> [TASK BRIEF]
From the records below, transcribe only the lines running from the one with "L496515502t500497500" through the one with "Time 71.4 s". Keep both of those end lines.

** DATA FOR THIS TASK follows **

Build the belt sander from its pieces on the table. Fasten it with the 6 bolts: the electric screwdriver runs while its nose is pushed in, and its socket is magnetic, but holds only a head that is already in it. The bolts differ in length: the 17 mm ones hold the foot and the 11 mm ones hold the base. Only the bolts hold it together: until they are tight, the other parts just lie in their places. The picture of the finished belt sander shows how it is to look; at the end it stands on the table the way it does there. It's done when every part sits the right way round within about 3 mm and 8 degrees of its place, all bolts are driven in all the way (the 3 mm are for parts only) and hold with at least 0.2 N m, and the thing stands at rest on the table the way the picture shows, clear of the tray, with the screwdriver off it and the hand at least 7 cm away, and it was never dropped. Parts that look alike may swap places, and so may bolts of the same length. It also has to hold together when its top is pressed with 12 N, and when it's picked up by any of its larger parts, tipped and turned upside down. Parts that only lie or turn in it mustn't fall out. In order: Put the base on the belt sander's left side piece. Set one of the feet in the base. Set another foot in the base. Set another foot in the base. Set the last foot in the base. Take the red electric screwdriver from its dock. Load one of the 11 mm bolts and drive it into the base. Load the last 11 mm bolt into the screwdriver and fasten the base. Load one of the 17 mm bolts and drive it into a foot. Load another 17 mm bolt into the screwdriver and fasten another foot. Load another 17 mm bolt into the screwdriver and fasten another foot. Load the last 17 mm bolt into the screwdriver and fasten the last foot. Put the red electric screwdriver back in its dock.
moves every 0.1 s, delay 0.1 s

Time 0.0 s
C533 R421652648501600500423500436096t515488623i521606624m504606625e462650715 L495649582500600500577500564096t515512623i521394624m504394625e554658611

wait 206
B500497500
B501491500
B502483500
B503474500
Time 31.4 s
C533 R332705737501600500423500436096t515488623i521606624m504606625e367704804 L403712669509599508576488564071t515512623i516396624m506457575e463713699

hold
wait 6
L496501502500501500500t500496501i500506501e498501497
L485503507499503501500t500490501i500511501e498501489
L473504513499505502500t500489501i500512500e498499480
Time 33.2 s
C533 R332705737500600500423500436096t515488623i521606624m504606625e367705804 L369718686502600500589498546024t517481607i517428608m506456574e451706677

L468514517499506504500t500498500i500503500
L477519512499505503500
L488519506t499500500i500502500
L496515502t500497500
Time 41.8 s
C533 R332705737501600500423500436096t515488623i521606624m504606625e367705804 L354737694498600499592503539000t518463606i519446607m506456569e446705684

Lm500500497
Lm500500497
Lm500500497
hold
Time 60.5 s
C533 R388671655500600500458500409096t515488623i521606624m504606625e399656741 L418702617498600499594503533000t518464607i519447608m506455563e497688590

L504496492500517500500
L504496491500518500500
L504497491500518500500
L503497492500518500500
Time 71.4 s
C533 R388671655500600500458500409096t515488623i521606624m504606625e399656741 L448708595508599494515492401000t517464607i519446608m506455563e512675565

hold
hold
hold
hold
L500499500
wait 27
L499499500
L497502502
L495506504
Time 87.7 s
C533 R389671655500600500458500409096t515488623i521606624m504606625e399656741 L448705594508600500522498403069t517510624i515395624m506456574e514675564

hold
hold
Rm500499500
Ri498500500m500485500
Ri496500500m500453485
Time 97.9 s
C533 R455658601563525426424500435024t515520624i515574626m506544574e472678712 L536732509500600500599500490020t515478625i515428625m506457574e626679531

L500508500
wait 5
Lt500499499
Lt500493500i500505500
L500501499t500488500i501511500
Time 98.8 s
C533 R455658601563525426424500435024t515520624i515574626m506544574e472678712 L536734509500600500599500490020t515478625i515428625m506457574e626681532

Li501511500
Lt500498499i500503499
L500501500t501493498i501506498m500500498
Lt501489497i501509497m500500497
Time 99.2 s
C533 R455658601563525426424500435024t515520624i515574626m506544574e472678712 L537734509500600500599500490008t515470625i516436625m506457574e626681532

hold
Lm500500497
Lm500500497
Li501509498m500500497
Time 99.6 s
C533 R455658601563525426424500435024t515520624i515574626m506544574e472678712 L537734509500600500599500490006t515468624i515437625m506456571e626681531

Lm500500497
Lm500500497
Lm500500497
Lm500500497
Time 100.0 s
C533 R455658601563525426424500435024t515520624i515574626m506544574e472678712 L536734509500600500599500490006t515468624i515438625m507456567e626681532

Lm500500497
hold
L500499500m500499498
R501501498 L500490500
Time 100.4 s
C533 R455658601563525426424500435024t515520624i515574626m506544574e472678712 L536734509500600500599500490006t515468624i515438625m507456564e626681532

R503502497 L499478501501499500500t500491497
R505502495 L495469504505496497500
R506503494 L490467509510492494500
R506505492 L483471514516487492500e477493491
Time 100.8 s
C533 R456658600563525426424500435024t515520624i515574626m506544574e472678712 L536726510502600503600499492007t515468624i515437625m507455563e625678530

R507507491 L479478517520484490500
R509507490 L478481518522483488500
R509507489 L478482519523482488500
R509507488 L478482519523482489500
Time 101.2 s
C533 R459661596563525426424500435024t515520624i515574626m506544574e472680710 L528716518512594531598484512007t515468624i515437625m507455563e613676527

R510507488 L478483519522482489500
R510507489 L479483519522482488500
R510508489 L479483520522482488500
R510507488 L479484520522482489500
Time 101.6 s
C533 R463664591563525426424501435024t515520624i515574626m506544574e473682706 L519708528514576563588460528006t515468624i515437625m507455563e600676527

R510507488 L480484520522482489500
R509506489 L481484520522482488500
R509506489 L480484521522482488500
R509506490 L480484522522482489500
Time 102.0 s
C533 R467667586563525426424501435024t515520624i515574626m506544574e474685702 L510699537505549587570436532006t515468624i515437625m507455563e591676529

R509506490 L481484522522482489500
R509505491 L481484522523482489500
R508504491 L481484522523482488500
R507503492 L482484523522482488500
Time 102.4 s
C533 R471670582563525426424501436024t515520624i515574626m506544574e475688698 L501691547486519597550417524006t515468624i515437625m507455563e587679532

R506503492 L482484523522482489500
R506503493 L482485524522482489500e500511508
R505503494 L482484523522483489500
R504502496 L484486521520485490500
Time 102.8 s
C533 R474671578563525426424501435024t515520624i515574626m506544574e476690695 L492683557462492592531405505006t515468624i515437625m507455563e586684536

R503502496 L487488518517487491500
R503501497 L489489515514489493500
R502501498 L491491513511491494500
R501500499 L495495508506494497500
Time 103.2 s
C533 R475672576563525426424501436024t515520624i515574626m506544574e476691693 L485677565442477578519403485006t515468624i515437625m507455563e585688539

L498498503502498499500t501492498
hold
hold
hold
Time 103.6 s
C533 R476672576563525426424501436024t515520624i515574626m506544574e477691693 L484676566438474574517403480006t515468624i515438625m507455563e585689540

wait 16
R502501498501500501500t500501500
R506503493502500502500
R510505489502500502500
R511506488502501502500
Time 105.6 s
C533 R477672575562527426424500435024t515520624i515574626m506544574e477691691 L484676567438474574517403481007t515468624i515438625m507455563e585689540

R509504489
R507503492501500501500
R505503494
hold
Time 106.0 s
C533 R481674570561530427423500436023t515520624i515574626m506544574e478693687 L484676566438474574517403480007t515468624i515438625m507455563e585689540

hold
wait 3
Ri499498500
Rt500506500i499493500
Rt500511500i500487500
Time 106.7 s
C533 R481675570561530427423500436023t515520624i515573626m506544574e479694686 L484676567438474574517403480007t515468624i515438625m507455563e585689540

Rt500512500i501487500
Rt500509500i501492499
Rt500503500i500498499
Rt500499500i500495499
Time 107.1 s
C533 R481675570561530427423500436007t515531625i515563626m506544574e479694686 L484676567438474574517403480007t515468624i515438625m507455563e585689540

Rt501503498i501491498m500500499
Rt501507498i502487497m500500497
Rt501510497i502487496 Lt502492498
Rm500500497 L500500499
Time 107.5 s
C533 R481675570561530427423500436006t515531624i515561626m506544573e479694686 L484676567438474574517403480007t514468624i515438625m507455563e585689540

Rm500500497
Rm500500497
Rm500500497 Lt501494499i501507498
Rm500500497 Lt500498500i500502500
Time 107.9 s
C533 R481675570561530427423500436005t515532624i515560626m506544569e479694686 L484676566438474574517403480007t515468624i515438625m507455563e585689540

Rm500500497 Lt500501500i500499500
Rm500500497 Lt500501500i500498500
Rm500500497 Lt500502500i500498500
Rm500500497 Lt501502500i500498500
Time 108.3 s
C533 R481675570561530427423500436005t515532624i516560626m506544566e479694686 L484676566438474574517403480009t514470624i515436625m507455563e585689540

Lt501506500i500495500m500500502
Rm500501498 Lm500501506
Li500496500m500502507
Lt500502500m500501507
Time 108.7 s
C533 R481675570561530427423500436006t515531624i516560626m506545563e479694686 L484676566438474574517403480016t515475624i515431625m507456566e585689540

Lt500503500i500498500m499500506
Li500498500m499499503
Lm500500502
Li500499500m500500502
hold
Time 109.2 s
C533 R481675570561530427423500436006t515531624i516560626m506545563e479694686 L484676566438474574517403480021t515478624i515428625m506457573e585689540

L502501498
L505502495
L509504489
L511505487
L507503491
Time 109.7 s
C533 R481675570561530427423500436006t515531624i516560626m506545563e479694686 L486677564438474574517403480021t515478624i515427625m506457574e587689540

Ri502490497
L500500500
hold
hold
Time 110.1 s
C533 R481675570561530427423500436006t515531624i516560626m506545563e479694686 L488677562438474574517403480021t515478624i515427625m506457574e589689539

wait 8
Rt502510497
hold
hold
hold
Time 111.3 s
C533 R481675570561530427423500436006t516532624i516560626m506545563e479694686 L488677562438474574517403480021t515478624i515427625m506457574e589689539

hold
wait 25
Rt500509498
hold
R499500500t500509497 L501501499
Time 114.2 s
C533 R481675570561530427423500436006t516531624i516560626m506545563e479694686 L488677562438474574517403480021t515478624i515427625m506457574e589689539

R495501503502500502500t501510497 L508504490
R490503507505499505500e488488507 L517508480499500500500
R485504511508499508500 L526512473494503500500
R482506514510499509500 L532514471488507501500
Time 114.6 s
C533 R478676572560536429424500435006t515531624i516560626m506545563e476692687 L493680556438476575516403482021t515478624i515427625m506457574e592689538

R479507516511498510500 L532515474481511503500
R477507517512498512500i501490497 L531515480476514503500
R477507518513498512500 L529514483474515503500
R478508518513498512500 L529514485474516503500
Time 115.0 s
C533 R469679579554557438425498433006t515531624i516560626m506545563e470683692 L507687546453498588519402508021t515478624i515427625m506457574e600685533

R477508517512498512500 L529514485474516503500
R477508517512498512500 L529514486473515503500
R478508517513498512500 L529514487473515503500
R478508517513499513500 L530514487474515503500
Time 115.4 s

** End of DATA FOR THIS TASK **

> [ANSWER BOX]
L496515502t500497500
Time 41.8 s
C533 R332705737501600500423500436096t515488623i521606624m504606625e367705804 L354737694498600499592503539000t518463606i519446607m506456569e446705684

Lm500500497
Lm500500497
Lm500500497
hold
Time 60.5 s
C533 R388671655500600500458500409096t515488623i521606624m504606625e399656741 L418702617498600499594503533000t518464607i519447608m506455563e497688590

L504496492500517500500
L504496491500518500500
L504497491500518500500
L503497492500518500500
Time 71.4 s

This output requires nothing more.